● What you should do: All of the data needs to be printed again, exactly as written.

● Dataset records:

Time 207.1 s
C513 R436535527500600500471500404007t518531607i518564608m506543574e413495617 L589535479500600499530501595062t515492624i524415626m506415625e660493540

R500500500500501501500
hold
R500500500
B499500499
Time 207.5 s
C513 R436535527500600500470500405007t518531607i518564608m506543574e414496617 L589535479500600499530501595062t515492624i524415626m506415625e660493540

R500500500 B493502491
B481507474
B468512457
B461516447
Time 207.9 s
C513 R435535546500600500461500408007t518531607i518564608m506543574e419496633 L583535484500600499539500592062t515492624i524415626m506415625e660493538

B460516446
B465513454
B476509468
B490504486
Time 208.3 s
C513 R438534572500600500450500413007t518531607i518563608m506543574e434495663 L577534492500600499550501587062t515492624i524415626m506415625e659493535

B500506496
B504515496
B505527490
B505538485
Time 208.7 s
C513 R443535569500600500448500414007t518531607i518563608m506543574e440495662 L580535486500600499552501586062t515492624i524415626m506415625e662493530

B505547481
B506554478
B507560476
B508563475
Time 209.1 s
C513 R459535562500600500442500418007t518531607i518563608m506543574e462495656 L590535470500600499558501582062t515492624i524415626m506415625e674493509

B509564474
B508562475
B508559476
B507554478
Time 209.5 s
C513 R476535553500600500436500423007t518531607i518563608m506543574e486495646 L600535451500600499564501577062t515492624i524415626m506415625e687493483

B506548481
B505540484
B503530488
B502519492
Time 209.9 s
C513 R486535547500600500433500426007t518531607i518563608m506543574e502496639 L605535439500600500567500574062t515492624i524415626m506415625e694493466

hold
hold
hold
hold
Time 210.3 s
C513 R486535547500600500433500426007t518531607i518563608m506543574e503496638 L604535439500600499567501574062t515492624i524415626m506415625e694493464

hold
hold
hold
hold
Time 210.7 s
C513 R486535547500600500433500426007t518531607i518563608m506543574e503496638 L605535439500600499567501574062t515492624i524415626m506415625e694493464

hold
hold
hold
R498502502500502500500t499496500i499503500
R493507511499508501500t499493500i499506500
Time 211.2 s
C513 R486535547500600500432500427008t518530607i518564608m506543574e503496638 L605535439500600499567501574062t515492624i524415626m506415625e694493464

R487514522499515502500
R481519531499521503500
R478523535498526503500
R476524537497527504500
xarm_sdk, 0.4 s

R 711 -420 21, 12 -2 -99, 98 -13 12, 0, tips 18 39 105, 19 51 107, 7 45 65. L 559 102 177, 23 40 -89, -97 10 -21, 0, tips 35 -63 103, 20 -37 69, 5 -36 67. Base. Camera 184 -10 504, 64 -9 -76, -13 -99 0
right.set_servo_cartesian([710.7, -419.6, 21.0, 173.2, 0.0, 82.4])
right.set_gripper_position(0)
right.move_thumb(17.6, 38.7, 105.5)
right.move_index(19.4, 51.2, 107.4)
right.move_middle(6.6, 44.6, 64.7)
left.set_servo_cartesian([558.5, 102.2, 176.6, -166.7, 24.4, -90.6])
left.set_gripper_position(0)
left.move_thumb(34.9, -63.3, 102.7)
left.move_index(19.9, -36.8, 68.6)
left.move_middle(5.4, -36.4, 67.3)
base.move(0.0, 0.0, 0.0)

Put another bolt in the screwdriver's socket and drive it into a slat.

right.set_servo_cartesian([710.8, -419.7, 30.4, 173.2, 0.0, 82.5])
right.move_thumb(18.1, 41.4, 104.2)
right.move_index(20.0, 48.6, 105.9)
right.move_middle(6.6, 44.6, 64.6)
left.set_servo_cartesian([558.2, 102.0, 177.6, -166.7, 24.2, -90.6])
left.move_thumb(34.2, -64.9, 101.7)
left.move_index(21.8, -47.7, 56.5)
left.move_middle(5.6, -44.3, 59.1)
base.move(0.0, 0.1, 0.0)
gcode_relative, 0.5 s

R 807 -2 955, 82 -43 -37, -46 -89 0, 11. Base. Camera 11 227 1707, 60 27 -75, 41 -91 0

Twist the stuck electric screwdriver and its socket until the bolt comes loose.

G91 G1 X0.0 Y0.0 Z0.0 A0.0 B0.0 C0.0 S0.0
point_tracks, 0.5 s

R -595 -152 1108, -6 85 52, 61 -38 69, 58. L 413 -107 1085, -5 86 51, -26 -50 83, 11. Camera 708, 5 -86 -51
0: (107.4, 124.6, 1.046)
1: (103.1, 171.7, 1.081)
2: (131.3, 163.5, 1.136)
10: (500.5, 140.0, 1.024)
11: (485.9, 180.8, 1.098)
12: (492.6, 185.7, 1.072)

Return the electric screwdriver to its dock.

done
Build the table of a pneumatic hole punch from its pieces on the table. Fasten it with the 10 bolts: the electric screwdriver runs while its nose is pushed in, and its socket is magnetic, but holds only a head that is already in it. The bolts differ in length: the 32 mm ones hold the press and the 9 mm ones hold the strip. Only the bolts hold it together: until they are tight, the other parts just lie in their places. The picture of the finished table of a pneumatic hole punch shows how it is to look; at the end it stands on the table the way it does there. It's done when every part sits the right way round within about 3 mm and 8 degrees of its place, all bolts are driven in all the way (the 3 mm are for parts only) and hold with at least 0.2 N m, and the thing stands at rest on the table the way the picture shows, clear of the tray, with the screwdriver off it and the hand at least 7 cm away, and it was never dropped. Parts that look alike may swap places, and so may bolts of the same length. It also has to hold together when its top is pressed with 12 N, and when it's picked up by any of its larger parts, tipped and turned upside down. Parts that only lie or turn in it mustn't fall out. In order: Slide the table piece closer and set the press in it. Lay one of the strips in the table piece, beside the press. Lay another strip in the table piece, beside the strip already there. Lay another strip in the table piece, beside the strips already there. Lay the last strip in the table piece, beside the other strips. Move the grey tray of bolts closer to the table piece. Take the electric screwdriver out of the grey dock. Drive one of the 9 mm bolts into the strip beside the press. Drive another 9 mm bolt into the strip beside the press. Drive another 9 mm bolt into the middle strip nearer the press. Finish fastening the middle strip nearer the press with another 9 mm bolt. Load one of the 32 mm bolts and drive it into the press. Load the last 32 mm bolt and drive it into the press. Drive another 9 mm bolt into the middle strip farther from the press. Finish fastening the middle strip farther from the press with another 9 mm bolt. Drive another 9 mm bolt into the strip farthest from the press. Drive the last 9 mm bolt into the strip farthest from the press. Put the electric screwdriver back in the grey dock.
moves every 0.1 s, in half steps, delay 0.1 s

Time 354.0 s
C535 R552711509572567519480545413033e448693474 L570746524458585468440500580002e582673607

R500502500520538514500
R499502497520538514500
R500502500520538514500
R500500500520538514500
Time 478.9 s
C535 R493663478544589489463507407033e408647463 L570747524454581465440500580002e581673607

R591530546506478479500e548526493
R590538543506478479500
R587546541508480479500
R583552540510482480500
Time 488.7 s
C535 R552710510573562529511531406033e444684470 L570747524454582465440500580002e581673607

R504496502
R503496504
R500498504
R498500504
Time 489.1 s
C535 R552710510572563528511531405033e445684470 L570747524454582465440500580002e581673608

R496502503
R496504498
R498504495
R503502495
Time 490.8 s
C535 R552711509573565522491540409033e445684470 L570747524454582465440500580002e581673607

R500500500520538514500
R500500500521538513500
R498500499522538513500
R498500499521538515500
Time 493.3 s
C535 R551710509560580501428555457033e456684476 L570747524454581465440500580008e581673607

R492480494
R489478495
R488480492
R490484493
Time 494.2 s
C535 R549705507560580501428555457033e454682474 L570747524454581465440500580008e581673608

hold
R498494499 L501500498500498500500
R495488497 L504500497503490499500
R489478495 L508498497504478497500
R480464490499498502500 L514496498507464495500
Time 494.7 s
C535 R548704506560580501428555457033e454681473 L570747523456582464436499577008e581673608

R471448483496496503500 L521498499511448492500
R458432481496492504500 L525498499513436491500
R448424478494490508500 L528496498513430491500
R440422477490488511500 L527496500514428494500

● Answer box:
Time 207.1 s
C513 R436535527500600500471500404007t518531607i518564608m506543574e413495617 L589535479500600499530501595062t515492624i524415626m506415625e660493540

R500500500500501501500
hold
R500500500
B499500499
Time 207.5 s
C513 R436535527500600500470500405007t518531607i518564608m506543574e414496617 L589535479500600499530501595062t515492624i524415626m506415625e660493540

R500500500 B493502491
B481507474
B468512457
B461516447
Time 207.9 s
C513 R435535546500600500461500408007t518531607i518564608m506543574e419496633 L583535484500600499539500592062t515492624i524415626m506415625e660493538

B460516446
B465513454
B476509468
B490504486
Time 208.3 s
C513 R438534572500600500450500413007t518531607i518563608m506543574e434495663 L577534492500600499550501587062t515492624i524415626m506415625e659493535

B500506496
B504515496
B505527490
B505538485
Time 208.7 s
C513 R443535569500600500448500414007t518531607i518563608m506543574e440495662 L580535486500600499552501586062t515492624i524415626m506415625e662493530

B505547481
B506554478
B507560476
B508563475
Time 209.1 s
C513 R459535562500600500442500418007t518531607i518563608m506543574e462495656 L590535470500600499558501582062t515492624i524415626m506415625e674493509

B509564474
B508562475
B508559476
B507554478
Time 209.5 s
C513 R476535553500600500436500423007t518531607i518563608m506543574e486495646 L600535451500600499564501577062t515492624i524415626m506415625e687493483

B506548481
B505540484
B503530488
B502519492
Time 209.9 s
C513 R486535547500600500433500426007t518531607i518563608m506543574e502496639 L605535439500600500567500574062t515492624i524415626m506415625e694493466

hold
hold
hold
hold
Time 210.3 s
C513 R486535547500600500433500426007t518531607i518563608m506543574e503496638 L604535439500600499567501574062t515492624i524415626m506415625e694493464

hold
hold
hold
hold
Time 210.7 s
C513 R486535547500600500433500426007t518531607i518563608m506543574e503496638 L605535439500600499567501574062t515492624i524415626m506415625e694493464

hold
hold
hold
R498502502500502500500t499496500i499503500
R493507511499508501500t499493500i499506500
Time 211.2 s
C513 R486535547500600500432500427008t518530607i518564608m506543574e503496638 L605535439500600499567501574062t515492624i524415626m506415625e694493464

R487514522499515502500
R481519531499521503500
R478523535498526503500
R476524537497527504500
xarm_sdk, 0.4 s

R 711 -420 21, 12 -2 -99, 98 -13 12, 0, tips 18 39 105, 19 51 107, 7 45 65. L 559 102 177, 23 40 -89, -97 10 -21, 0, tips 35 -63 103, 20 -37 69, 5 -36 67. Base. Camera 184 -10 504, 64 -9 -76, -13 -99 0
right.set_servo_cartesian([710.7, -419.6, 21.0, 173.2, 0.0, 82.4])
right.set_gripper_position(0)
right.move_thumb(17.6, 38.7, 105.5)
right.move_index(19.4, 51.2, 107.4)
right.move_middle(6.6, 44.6, 64.7)
left.set_servo_cartesian([558.5, 102.2, 176.6, -166.7, 24.4, -90.6])
left.set_gripper_position(0)
left.move_thumb(34.9, -63.3, 102.7)
left.move_index(19.9, -36.8, 68.6)
left.move_middle(5.4, -36.4, 67.3)
base.move(0.0, 0.0, 0.0)

Put another bolt in the screwdriver's socket and drive it into a slat.

right.set_servo_cartesian([710.8, -419.7, 30.4, 173.2, 0.0, 82.5])
right.move_thumb(18.1, 41.4, 104.2)
right.move_index(20.0, 48.6, 105.9)
right.move_middle(6.6, 44.6, 64.6)
left.set_servo_cartesian([558.2, 102.0, 177.6, -166.7, 24.2, -90.6])
left.move_thumb(34.2, -64.9, 101.7)
left.move_index(21.8, -47.7, 56.5)
left.move_middle(5.6, -44.3, 59.1)
base.move(0.0, 0.1, 0.0)
gcode_relative, 0.5 s

R 807 -2 955, 82 -43 -37, -46 -89 0, 11. Base. Camera 11 227 1707, 60 27 -75, 41 -91 0

Twist the stuck electric screwdriver and its socket until the bolt comes loose.

G91 G1 X0.0 Y0.0 Z0.0 A0.0 B0.0 C0.0 S0.0
point_tracks, 0.5 s

R -595 -152 1108, -6 85 52, 61 -38 69, 58. L 413 -107 1085, -5 86 51, -26 -50 83, 11. Camera 708, 5 -86 -51
0: (107.4, 124.6, 1.046)
1: (103.1, 171.7, 1.081)
2: (131.3, 163.5, 1.136)
10: (500.5, 140.0, 1.024)
11: (485.9, 180.8, 1.098)
12: (492.6, 185.7, 1.072)

Return the electric screwdriver to its dock.

done
Build the table of a pneumatic hole punch from its pieces on the table. Fasten it with the 10 bolts: the electric screwdriver runs while its nose is pushed in, and its socket is magnetic, but holds only a head that is already in it. The bolts differ in length: the 32 mm ones hold the press and the 9 mm ones hold the strip. Only the bolts hold it together: until they are tight, the other parts just lie in their places. The picture of the finished table of a pneumatic hole punch shows how it is to look; at the end it stands on the table the way it does there. It's done when every part sits the right way round within about 3 mm and 8 degrees of its place, all bolts are driven in all the way (the 3 mm are for parts only) and hold with at least 0.2 N m, and the thing stands at rest on the table the way the picture shows, clear of the tray, with the screwdriver off it and the hand at least 7 cm away, and it was never dropped. Parts that look alike may swap places, and so may bolts of the same length. It also has to hold together when its top is pressed with 12 N, and when it's picked up by any of its larger parts, tipped and turned upside down. Parts that only lie or turn in it mustn't fall out. In order: Slide the table piece closer and set the press in it. Lay one of the strips in the table piece, beside the press. Lay another strip in the table piece, beside the strip already there. Lay another strip in the table piece, beside the strips already there. Lay the last strip in the table piece, beside the other strips. Move the grey tray of bolts closer to the table piece. Take the electric screwdriver out of the grey dock. Drive one of the 9 mm bolts into the strip beside the press. Drive another 9 mm bolt into the strip beside the press. Drive another 9 mm bolt into the middle strip nearer the press. Finish fastening the middle strip nearer the press with another 9 mm bolt. Load one of the 32 mm bolts and drive it into the press. Load the last 32 mm bolt and drive it into the press. Drive another 9 mm bolt into the middle strip farther from the press. Finish fastening the middle strip farther from the press with another 9 mm bolt. Drive another 9 mm bolt into the strip farthest from the press. Drive the last 9 mm bolt into the strip farthest from the press. Put the electric screwdriver back in the grey dock.
moves every 0.1 s, in half steps, delay 0.1 s

Time 354.0 s
C535 R552711509572567519480545413033e448693474 L570746524458585468440500580002e582673607

R500502500520538514500
R499502497520538514500
R500502500520538514500
R500500500520538514500
Time 478.9 s
C535 R493663478544589489463507407033e408647463 L570747524454581465440500580002e581673607

R591530546506478479500e548526493
R590538543506478479500
R587546541508480479500
R583552540510482480500
Time 488.7 s
C535 R552710510573562529511531406033e444684470 L570747524454582465440500580002e581673607

R504496502
R503496504
R500498504
R498500504
Time 489.1 s
C535 R552710510572563528511531405033e445684470 L570747524454582465440500580002e581673608

R496502503
R496504498
R498504495
R503502495
Time 490.8 s
C535 R552711509573565522491540409033e445684470 L570747524454582465440500580002e581673607

R500500500520538514500
R500500500521538513500
R498500499522538513500
R498500499521538515500
Time 493.3 s
C535 R551710509560580501428555457033e456684476 L570747524454581465440500580008e581673607

R492480494
R489478495
R488480492
R490484493
Time 494.2 s
C535 R549705507560580501428555457033e454682474 L570747524454581465440500580008e581673608

hold
R498494499 L501500498500498500500
R495488497 L504500497503490499500
R489478495 L508498497504478497500
R480464490499498502500 L514496498507464495500
Time 494.7 s
C535 R548704506560580501428555457033e454681473 L570747523456582464436499577008e581673608

R471448483496496503500 L521498499511448492500
R458432481496492504500 L525498499513436491500
R448424478494490508500 L528496498513430491500
R440422477490488511500 L527496500514428494500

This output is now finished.